3 No se apoderaron de la tierra por su espada, ni su brazo los libró; sino tu diestra, tu brazo, y la luz de tu rostro; porque tú los favorecías.

4 Tú, oh Dios, eres mi Rey; manda liberación a Jacob.

5 Por medio de ti embestiremos a nuestros enemigos; en tu nombre pisotearemos a los que se nos oponen.

6 No confiaré en mi arco, ni mi espada me librará;

7 pues tú nos libras de nuestros enemigos y avergüenzas a los que nos aborrecen.

8 En Dios nos gloriaremos todo el tiempo, y alabaremos su nombre para siempre. (Selah)

9 Sin embargo, nos has desechado y nos has confundido; ya no sales con nuestros ejércitos.

10 Nos has hecho retroceder ante el enemigo, y los que nos aborrecen nos han saqueado.

11 Nos has puesto como ovejas para el consumo, y nos has esparcido entre las naciones.

12 Has vendido de balde a tu pueblo, y ningún provecho has ganado con su precio.

13 Nos has puesto como afrenta ante nuestros vecinos, por burla y ridículo ante los que están a nuestro alrededor.

14 Nos has puesto como refrán en medio de las naciones, y como objeto de burla en medio de los pueblos.

15 Cada día mi confusión está delante de mí, y mi cara se cubre de vergüenza,

16 por la voz del que injuria y deshonra, por causa del enemigo y del vengativo.

17 Todo esto nos ha venido, pero no nos hemos olvidado de ti, ni hemos faltado a tu pacto.

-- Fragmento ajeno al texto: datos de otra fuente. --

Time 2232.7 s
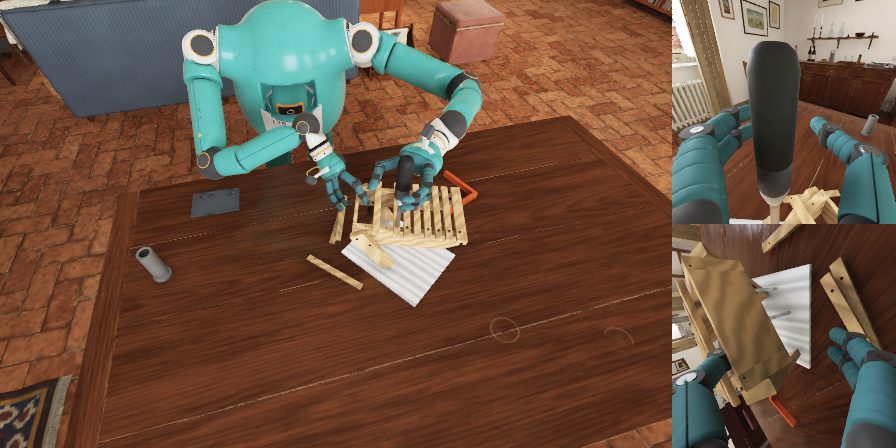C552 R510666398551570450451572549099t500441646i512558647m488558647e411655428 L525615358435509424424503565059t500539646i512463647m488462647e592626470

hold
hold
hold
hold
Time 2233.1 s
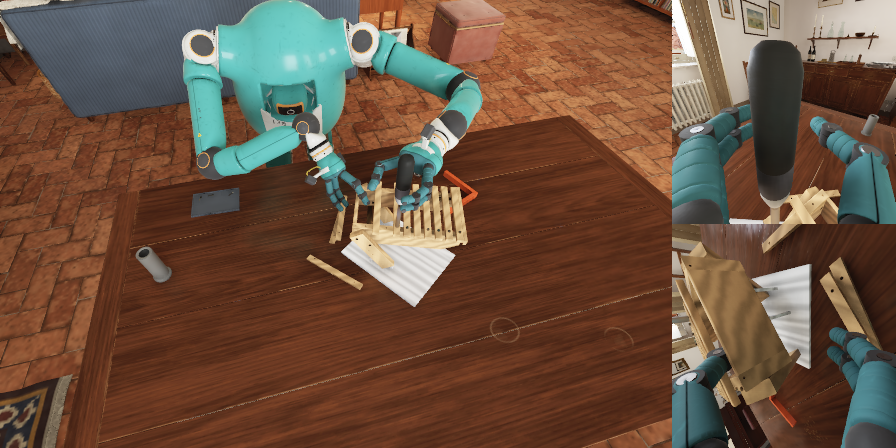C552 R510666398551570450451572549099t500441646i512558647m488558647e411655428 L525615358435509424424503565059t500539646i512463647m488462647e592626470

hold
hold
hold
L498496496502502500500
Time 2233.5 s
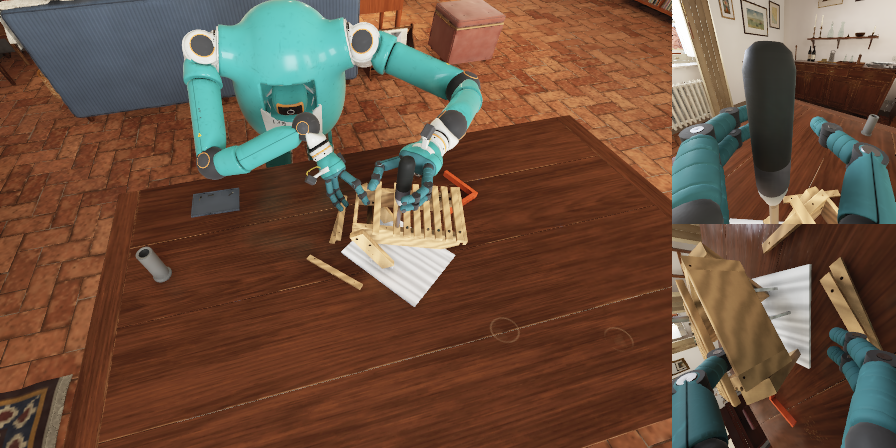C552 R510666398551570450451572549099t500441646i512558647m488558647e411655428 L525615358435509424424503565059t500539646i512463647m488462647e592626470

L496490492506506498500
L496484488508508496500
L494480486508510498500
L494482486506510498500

18 No se ha vuelto atrás nuestro corazón, ni tampoco nuestros pasos se han apartado de tu camino,

19 para que nos abatas en el lugar de los chacales y nos cubras con densa oscuridad.

20 Si nos hubiésemos olvidado del nombre de nuestro Dios o alzado nuestras manos a un dios extraño,

21 ¿no averiguaría esto Dios, quien conoce los secretos del corazón?

22 Más bien, por tu causa nos matan cada día; somos tratados como ovejas para el matadero.

23 Despierta; ¿por qué duermes, oh Señor? Despierta; no nos abandones para siempre.

24 ¿Por qué escondes tu rostro y te olvidas de nuestra aflicción y opresión?

25 Nuestra alma está agobiada hasta el polvo; nuestro vientre está pegado a la tierra.

26 Levántate, socórrenos y redímenos por tu misericordia.